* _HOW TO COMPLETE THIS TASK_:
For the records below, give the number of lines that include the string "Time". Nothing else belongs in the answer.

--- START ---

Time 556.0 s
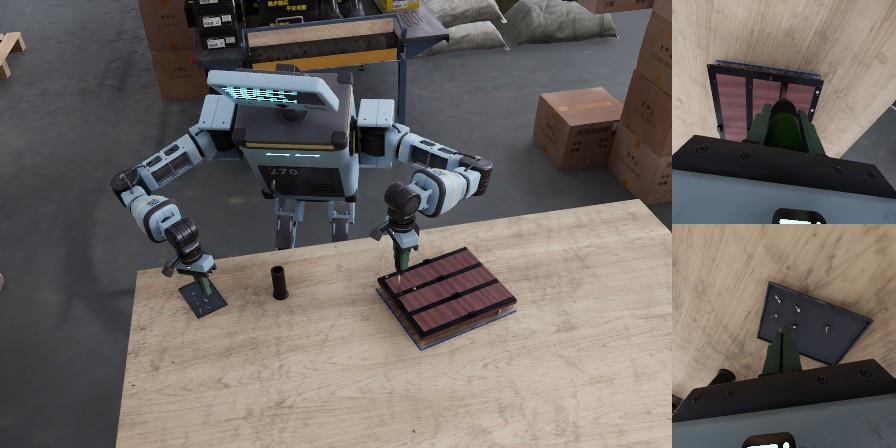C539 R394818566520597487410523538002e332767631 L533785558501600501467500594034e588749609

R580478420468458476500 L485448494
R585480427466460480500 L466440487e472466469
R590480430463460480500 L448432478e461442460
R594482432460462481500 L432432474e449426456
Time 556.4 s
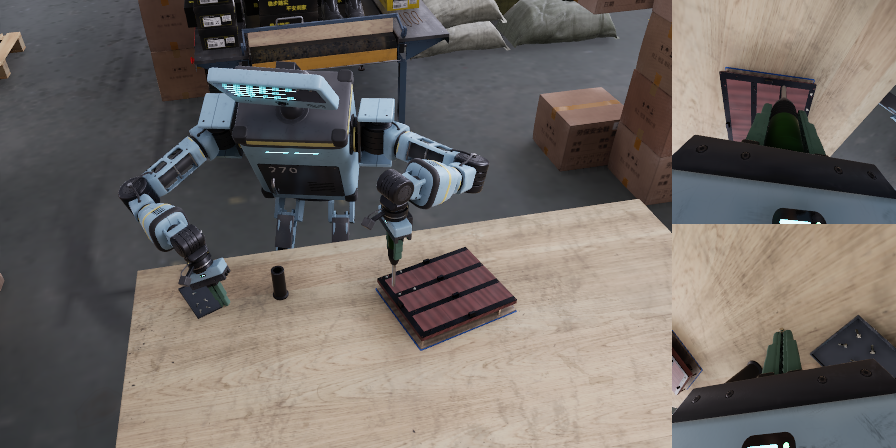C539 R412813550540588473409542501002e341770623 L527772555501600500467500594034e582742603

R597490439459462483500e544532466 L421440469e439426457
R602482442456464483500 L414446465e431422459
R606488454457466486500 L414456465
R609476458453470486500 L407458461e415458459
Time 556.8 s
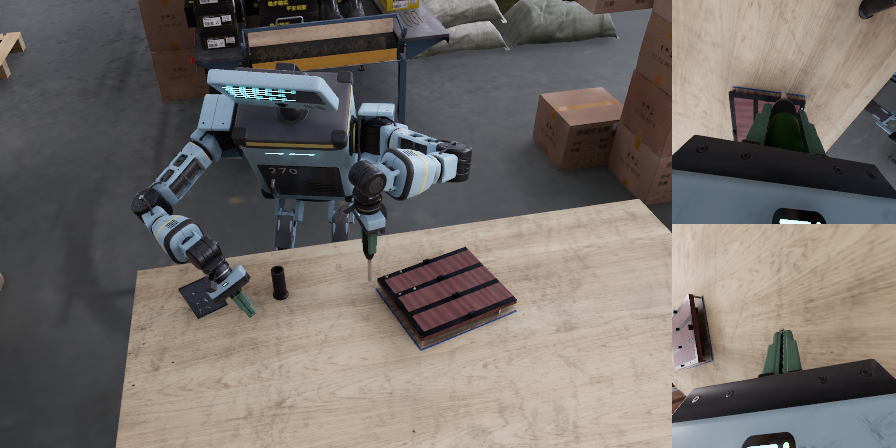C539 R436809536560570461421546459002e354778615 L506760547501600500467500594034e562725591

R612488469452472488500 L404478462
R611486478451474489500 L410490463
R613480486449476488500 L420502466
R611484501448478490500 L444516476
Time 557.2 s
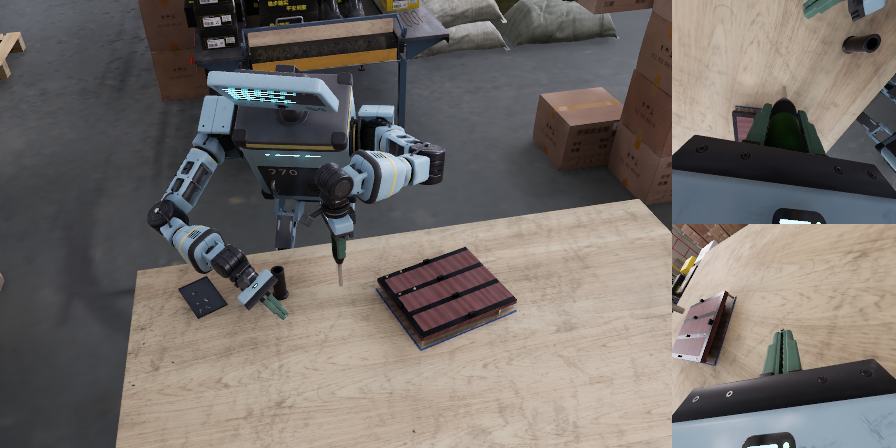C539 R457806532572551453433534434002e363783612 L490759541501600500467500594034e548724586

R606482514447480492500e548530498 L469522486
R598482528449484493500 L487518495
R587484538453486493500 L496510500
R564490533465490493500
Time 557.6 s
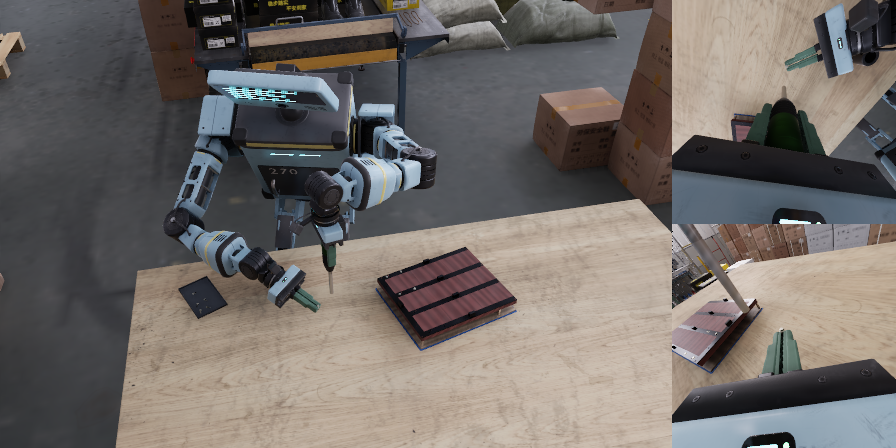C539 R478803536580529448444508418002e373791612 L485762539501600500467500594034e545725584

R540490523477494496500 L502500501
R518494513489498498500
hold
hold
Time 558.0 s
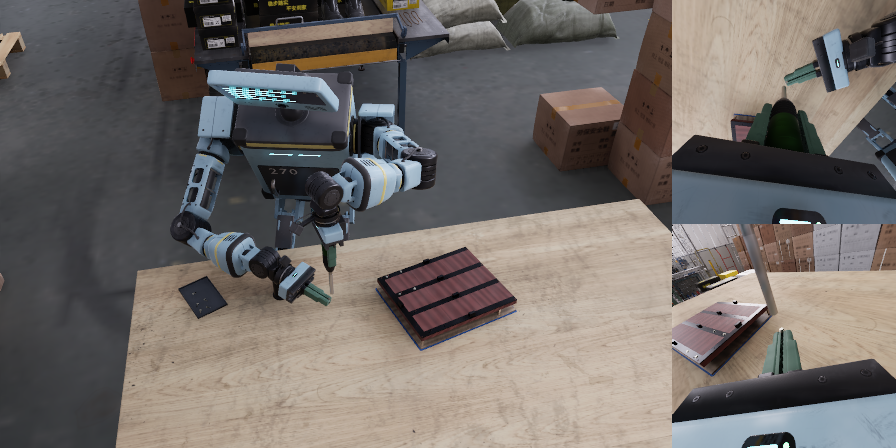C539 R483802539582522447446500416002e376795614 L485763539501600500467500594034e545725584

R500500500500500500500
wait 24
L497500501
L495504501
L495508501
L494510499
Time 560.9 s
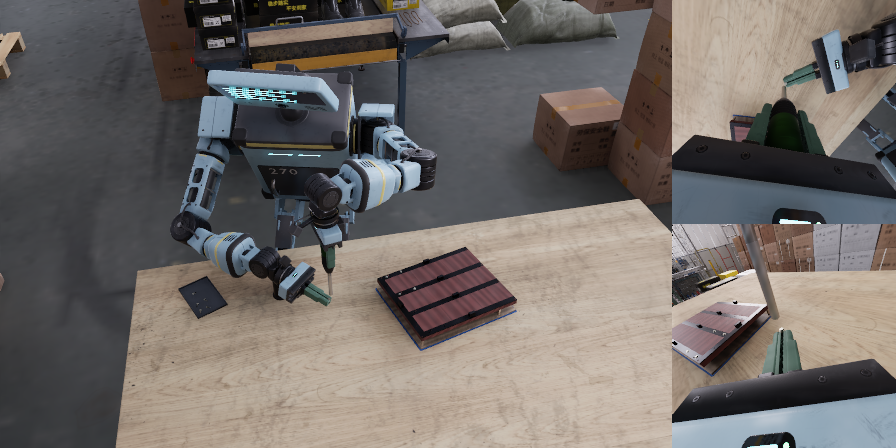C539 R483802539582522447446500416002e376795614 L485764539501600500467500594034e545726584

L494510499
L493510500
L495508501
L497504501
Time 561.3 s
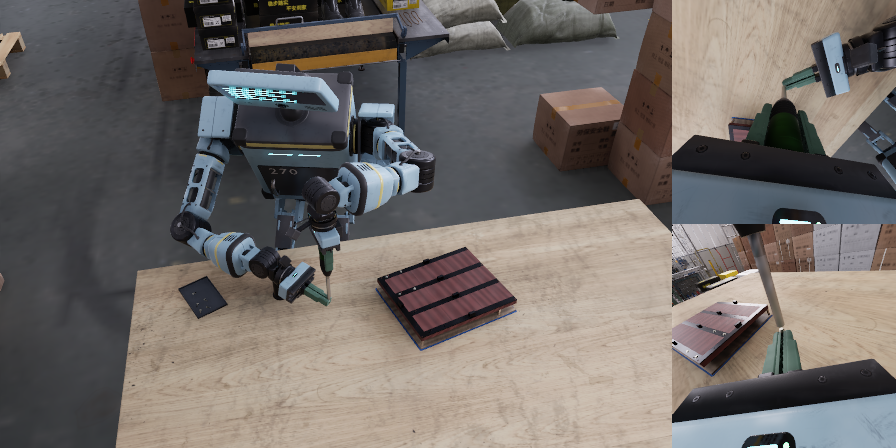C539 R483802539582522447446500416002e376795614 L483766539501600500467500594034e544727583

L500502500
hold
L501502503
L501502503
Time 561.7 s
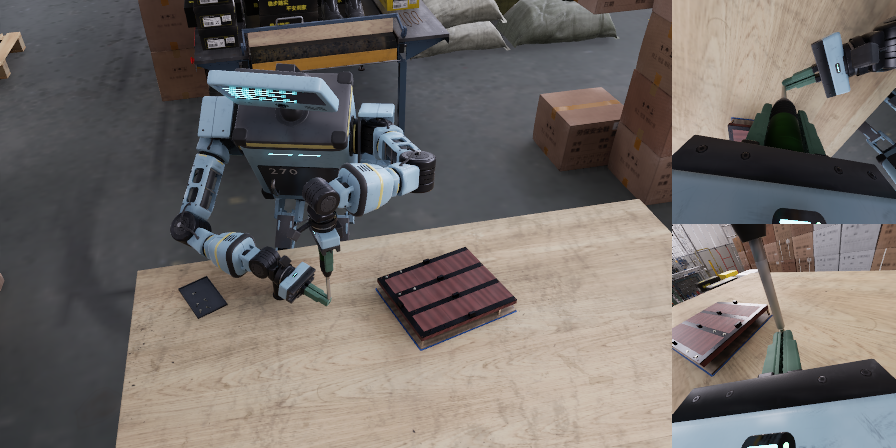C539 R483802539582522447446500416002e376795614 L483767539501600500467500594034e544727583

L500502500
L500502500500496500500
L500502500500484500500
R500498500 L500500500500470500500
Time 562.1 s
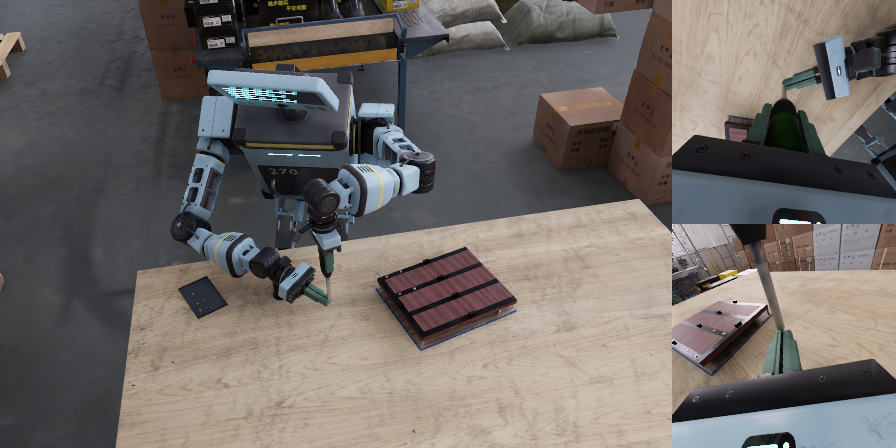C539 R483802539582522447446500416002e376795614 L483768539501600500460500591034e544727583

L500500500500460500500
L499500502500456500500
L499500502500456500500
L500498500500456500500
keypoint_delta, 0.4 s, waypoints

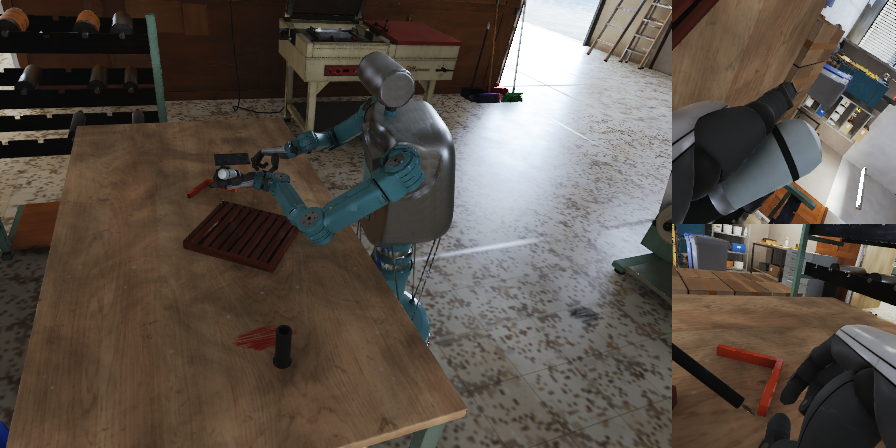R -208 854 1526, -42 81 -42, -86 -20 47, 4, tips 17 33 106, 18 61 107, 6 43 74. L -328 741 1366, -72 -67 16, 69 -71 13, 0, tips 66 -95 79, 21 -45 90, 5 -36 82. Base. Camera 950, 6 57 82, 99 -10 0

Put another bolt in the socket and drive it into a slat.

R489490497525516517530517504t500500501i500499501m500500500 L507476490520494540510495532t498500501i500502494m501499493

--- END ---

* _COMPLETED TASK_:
10